Iterative processes of invention are not unique to computer technology. In 1989, Bresnahan's Stanford colleague Paul David pointed out in a now-famous paper that the invention of the electric dynamo also did not show up quickly in productivity statistics. David pointed out that it took a while for manufacturers to figure out how to deploy its advantage over the steam engine to lower their costs.

"Everybody knew pretty early on that the big advantage of electricity over steam power was that you could fractionalize it," Bresnahan said, "but people had to think of ways to take advantage of fractionalizing power.
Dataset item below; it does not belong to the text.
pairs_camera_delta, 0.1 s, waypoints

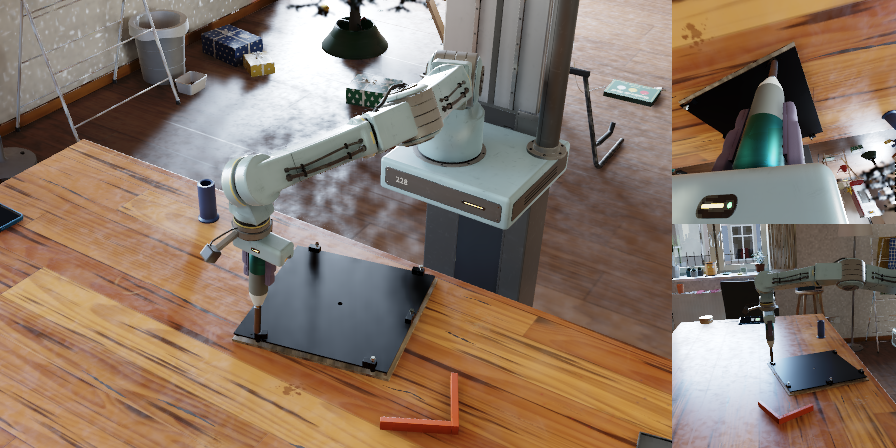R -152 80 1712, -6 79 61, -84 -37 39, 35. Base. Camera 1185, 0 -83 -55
Most of what worked out was that instead of having one big power source running through the center of the building and turned by a steam engine, you scattered little engines all over the building and that meant the building could be redesigned so that you had a logical flow of work through an assembly line."

Bresnahan believes it will take even longer to figure out the most productive uses of computers because of the greater variety in white-collar work. "Making airplanes and making bicycles is more alike than, say, Wal-Mart and Stanford are alike," he said. "And when you talk about network computing, the span of a typical application gets bigger and bigger, so that the amount of knowledge that people need [to develop it] gets wider and wider."

The employees who devised Federal Express's successful supply chain management system for tracking packages not only possessed deep knowledge of computers but of how to get delivery people to hustle and how to please legal secretaries who were their key customers, he said. "As networks spread out, the knowledge to do what you want to do gets harder and harder."

Information technology "holds out this very general possibility for making sellers more responsive to buyers' desires, to make them responsive more quickly and to avoid producing the wrong things. But it is a possibility in this wide variety of institutional contexts, so it's not so surprising that it would take a long time and that people have very different ideas about what the technology can do."